Tianjin, China-based TEDA Energy and Aurun Petrochemical signed an agreement to co-develop lubricant products.
Dubai-based lubricant manufacturer Dana Lubricants Factory designated Petrogress International as the exclusive distributor of its products in Western Africa.
Infineum appointed Brenntag Group subsidiary Multisol Europe as its distributor of lubricant products in Spain, Portugal, Morocco, Algeria and Tunisia, effective March 1.
Faces in the News
Mike Clark is now president of Pilot Chemical while continuing to serve as chief operating officer. Mike Bizzarro has been named director of manufacturing, in addition to his current role as manager of the Middletown, Ohio, manufacturing site. Kate Slyman is now regional sales manager for the Northeast.

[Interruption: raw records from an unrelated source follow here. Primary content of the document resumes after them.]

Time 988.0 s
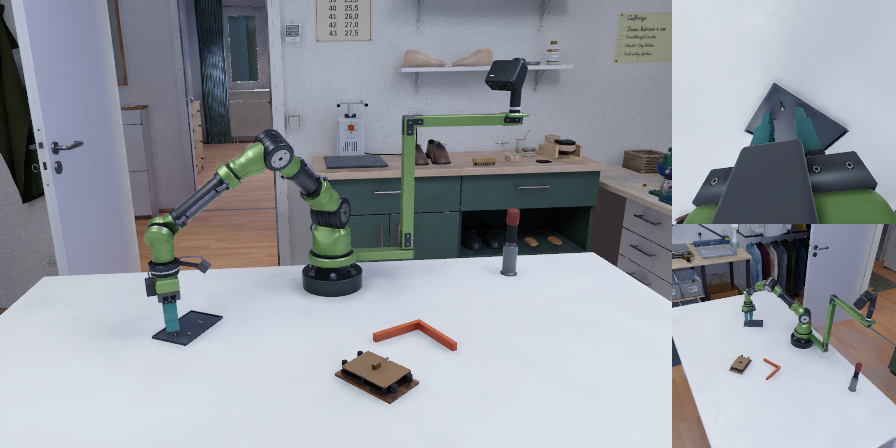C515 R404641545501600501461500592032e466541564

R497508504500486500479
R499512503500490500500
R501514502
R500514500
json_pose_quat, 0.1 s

Hydrodecs CEO David Dinwoodie succeeded Michael Pitcher as president of Hydrodec of North America.
Elena Scaltritti is division leader of industrial chemicals for Songwon Industrial Co., which includes its lubricants business.She has also been appointed a member of the executive committee. Gerard Mulqueen now leads the fuel & lubes business unit.
Glen Zimmerman joined Canoil Canada Ltd as senior sales representative, Canada and USA, focusing on expanding the calcium sulfonate grease business in the U.S. He previously held positions with Kleen Performance Products and Safety Kleen.